SAN FRANCISCO — A former East Bay resident who was extradited back to the United States after fleeing to Honduras has been sentenced to five years for fentanyl trafficking, court records show.
Gustavo Erazo was sentenced earlier this month by Senior U.S. District Judge Charles Breyer, court records show. Erazo was indicted with two others in 2023, after a series of federal raids the previous year, targeting a drug ring’s stash houses in Oakland and Berkeley.
Approximately 15 pounds of the deadly drug were found at the Berkeley stash house, and about one-and-a-half pounds were found at Erazo’s Oakland home, prosecutors said. All told, more than $50,086 in cash was also seized, most of which was in the possession of one of Erazo’s co-defendants.
Erazo’s case was highlighted by the U.S. Department of Justice last year, after he was extradited from Honduras to face charges in the Bay Area. Erazo’s co-defendants, Melvin Diaz-Arteaga and Luis Erazo-Centeno, were sentenced to 78 and 56 months in federal prison, respectively.
In court filings, Erazo’s attorney described his tragic background and argued for leniency, writing that Erazo, “was born in Honduras and raised, along with five siblings, in extreme poverty; he recounted that he was forced to start working at age 10 and went hungry at times,” then lost his brother to gun violence at age 12.
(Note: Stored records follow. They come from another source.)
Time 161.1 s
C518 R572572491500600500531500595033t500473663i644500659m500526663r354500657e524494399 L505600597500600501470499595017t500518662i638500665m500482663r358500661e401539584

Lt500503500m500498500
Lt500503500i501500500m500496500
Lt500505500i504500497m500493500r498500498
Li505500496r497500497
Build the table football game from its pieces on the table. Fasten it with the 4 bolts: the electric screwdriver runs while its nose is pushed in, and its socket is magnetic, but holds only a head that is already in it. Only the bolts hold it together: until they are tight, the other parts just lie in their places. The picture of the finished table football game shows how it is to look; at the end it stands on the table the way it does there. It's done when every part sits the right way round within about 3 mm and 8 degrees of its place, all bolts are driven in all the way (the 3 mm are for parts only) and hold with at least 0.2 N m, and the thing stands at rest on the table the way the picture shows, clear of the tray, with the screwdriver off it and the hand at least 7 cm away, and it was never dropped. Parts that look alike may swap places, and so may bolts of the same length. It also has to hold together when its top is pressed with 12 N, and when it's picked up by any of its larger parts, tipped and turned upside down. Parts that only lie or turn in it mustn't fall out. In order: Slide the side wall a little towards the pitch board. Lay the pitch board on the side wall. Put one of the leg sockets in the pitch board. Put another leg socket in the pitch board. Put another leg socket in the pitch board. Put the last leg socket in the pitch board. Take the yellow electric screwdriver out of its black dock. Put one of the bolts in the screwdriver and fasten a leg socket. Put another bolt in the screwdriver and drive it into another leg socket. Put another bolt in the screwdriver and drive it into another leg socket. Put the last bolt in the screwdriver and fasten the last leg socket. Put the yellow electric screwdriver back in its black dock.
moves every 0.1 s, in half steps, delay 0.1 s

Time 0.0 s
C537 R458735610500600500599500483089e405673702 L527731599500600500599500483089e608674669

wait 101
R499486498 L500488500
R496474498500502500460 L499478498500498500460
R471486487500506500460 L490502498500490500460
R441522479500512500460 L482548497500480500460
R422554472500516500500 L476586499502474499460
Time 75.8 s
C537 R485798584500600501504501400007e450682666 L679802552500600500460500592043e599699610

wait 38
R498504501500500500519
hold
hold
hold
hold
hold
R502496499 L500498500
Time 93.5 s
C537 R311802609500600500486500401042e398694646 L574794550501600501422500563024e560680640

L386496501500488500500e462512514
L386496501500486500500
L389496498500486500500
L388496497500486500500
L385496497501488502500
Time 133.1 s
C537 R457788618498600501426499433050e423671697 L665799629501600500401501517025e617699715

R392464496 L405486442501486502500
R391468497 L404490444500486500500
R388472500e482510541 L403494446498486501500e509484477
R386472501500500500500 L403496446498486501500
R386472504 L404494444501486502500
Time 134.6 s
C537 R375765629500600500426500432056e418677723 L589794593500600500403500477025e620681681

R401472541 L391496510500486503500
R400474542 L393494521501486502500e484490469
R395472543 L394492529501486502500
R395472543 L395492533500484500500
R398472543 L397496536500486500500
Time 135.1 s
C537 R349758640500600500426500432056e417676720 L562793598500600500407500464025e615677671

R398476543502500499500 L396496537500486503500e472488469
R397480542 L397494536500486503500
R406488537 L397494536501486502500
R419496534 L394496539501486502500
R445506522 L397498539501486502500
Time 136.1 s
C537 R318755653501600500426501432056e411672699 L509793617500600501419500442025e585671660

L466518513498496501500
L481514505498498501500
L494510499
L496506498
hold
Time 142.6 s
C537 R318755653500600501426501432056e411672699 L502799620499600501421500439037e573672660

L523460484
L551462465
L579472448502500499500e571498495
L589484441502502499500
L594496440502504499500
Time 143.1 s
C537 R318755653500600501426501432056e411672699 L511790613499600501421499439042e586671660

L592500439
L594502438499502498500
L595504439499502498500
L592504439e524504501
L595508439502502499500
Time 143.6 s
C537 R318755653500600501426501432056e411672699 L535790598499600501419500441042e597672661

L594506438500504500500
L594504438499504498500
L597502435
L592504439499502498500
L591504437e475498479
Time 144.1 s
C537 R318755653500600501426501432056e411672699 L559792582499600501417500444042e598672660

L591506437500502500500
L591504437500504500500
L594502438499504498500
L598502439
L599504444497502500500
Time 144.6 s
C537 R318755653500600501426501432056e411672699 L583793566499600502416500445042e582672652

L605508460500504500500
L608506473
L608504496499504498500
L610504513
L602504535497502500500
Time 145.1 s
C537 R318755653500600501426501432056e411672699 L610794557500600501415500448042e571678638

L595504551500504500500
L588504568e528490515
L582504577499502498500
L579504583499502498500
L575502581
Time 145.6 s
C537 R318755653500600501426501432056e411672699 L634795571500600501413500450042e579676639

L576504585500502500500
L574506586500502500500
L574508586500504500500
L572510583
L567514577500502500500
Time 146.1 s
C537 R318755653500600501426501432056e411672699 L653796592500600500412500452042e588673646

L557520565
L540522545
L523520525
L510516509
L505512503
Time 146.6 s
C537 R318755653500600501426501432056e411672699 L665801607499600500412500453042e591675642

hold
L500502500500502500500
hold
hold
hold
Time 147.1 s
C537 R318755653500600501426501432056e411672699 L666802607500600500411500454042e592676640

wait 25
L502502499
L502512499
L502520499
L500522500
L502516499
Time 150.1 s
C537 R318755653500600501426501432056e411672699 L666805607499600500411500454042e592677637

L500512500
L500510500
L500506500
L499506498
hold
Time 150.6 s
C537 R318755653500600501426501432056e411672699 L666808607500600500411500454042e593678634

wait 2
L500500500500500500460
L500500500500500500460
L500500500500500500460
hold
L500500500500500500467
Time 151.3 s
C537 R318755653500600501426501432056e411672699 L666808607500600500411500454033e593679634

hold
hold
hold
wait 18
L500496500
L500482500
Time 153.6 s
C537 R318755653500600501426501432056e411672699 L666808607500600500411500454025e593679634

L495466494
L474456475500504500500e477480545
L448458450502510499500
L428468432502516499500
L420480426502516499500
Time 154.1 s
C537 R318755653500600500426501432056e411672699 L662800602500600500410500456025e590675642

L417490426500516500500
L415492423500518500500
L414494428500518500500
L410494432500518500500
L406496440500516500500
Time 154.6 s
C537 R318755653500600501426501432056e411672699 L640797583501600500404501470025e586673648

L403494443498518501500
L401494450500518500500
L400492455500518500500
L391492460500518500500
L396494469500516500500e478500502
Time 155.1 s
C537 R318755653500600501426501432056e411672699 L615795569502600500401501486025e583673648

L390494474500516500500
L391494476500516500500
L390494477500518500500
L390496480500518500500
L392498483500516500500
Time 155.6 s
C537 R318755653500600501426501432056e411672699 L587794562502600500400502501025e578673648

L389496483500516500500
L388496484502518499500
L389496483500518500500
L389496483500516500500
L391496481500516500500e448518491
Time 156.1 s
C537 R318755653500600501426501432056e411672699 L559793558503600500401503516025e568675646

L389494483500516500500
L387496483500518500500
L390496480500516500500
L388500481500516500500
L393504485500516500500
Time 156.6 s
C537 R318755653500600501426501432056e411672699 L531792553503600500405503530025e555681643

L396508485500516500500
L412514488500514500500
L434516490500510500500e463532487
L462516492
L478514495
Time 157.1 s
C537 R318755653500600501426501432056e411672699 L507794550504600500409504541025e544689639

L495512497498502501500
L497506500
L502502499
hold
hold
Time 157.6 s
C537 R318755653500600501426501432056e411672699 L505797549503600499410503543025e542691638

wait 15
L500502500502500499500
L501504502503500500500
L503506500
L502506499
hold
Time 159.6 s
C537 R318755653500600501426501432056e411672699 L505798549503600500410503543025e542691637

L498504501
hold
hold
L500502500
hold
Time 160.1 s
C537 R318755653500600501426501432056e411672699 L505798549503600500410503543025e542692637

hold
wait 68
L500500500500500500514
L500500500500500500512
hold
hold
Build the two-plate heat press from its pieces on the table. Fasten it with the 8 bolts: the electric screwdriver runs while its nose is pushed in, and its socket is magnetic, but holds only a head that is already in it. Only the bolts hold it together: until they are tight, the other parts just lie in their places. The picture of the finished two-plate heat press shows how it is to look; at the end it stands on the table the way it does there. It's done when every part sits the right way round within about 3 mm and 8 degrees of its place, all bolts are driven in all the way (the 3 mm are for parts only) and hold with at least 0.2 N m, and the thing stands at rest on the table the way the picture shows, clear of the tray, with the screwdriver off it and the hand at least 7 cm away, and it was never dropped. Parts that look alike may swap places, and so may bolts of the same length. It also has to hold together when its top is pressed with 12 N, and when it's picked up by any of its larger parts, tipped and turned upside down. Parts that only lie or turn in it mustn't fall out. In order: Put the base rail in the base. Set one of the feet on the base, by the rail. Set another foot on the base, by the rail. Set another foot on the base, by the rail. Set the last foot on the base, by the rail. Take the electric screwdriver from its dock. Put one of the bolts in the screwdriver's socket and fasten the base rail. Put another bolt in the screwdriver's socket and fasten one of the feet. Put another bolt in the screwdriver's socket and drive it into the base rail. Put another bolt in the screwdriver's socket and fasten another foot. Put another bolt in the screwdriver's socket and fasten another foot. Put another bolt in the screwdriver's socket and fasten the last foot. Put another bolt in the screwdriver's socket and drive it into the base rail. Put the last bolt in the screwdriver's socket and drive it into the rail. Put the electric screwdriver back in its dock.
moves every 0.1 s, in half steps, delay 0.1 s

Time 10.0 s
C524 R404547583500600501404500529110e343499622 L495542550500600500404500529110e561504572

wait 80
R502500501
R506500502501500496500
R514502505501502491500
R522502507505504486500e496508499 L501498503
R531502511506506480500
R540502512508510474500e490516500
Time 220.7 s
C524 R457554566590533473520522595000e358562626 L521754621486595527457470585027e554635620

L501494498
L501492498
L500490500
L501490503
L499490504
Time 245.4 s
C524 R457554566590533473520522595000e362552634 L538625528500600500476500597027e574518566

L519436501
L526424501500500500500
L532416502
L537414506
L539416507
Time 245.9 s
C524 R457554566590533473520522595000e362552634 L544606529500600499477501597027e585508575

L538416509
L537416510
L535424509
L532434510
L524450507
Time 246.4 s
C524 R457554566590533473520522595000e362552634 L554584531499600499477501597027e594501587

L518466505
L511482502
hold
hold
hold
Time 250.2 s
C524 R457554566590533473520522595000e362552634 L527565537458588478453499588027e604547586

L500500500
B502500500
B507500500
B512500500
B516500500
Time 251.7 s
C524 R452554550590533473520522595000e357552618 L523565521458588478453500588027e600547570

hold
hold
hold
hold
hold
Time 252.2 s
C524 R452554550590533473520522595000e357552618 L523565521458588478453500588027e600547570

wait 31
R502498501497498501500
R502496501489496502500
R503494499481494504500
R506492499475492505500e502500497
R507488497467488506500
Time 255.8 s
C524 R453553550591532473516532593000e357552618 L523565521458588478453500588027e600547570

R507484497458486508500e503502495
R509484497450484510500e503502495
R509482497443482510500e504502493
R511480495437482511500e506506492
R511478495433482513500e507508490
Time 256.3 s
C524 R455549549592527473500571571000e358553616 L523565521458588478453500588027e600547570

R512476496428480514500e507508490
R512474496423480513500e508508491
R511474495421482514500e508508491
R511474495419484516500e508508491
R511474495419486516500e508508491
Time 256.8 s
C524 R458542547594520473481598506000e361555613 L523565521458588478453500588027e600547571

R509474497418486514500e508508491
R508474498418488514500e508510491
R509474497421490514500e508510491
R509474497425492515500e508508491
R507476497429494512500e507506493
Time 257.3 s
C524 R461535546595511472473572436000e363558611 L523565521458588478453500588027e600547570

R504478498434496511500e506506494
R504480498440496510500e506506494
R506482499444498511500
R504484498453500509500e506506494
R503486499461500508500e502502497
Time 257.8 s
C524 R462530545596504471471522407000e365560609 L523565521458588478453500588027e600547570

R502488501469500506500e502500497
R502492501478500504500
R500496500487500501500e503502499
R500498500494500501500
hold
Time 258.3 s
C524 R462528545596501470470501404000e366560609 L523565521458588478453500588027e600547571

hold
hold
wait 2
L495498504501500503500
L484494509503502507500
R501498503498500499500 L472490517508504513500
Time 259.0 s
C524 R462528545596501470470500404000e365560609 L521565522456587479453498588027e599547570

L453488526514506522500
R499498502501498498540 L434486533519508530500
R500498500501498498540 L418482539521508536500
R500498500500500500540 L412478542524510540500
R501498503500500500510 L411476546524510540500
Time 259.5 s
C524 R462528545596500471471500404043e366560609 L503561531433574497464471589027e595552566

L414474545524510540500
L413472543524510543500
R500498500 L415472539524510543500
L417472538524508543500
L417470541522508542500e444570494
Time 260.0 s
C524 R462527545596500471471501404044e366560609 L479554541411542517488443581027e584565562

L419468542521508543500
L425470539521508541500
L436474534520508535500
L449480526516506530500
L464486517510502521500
Erazo came to the United States in 2000, spending time in Georgia, taking a brief return to Honduras to be with his family, then coming to San Francisco, where he began selling fentanyl in the city’s Tenderloin neighborhood, according to court records.
“When you do things that you know aren’t right, it’s not because you want to do something bad, but it’s just necessity,” Erazo told his probation officer, according to the defense sentencing memo. “I didn’t have a place to live. I wish I had been able to do something else for money.”